How Refreshing to Have a Plan with…Brace Yourself…Details!
Congressman Paul Ryan’s Roadmap for America’s Future 2.0 is a standout accomplishment if for no other reason than that it deals with details. Imagine that, a lawmaker who backs up his views on the role of government with actual proposals.
In a perfect world, this is how budget discussions would look: policymakers would articulate a point of view, fill in the details with policy proposals, and then, the public could evaluate the competing visions. Bigger government, you pay higher taxes; smaller government, you figure out how to support grandma. The myth of the free lunch would be replaced with a focus how to pay for lunch, while still planning for dinner and saving for breakfast.
What is remarkable about Ryan’s proposal is how unusual it is. Usually, politicians who talk about fiscal responsibility fall back on process issues such as paygo or commissions (don’t get us wrong – we support all these improvements, but they are not nearly as courageous as specific reforms.) Instead, the roadmap lays it all out. Ryan would:
- Change Social Security by reducing benefits in a progressive manner for participants younger than 55 and create individual savings accounts funded with a portion of the payroll tax.
- Reform healthcare by eliminating the tax exclusions for employer-provided health care (yeah!) and replacing it with a credit, means-testing Medicare, increasing the retirement age for Medicare, creating a voucher program for younger participants, and slowing the growth rate for Medicaid.
- Implement a nondefense discretionary freeze from 2010 through 2019, rescinding all unused stimulus funds, scaling back TARP, and capping the growth rate of other areas of spending.
- Cap federal revenues at 19% of GDP (along with a number of other tax reforms.) For more details, read the plan and the CBO report.
Here’s the problem. Under this courageous, aggressive, and specific plan, the deficit would grow to above 5% of GDP throughout the mid-2030s, before it turned to surpluses in the 2060s.
The debt would reach 100%—100%!—in 2043, before shrinking as a share of the economy.
The Roadmap numbers reflect the challenge of creating a budget that would keep the debt from exploding during the baby-boom-bubble. (A similar plan to the Roadmap without the diversion of payroll taxes into Social Security investment accounts would be much more deficit-friendly.) No one knows at what point excessive debt levels, would lead to a fiscal crisis, but 100% is much higher than most experts belief is safe.

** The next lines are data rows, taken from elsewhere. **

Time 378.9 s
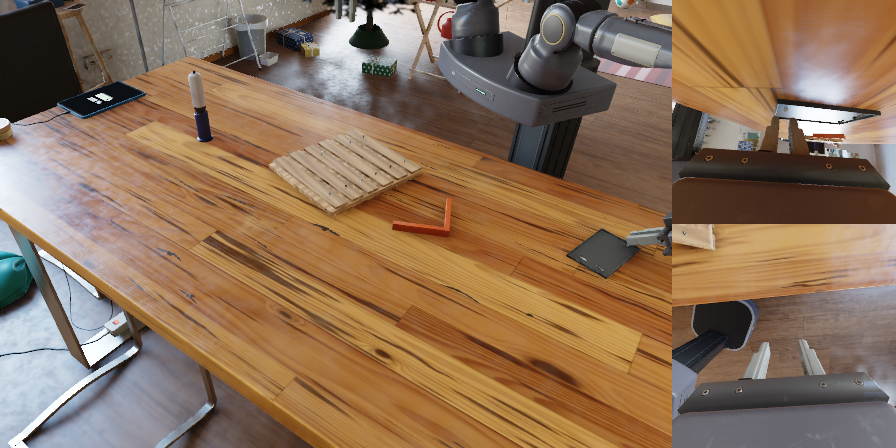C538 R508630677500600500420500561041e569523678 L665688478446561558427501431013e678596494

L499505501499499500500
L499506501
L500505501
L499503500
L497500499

The Peterson-Pew Commission recommends getting to 60% in the medium term, and lower over the subsequent decades. Here is an example of what that would take.
So we are left with two conclusions: First, Congressman Ryan deserves a blue ribbon for fiscal courage: He treads where few politicians dare to go, and judging from his rising political star, this is a model others should copy rather than fear. His willingness to get specific is commendable.
But second, it is going to be impossible to get the deficit and debt down to reasonable levels without increasing revenues. If Paul Ryan can’t do it, no one can. (Our guess is he’ll agree with our first conclusion but not our second – but we’d love to know how he responds.)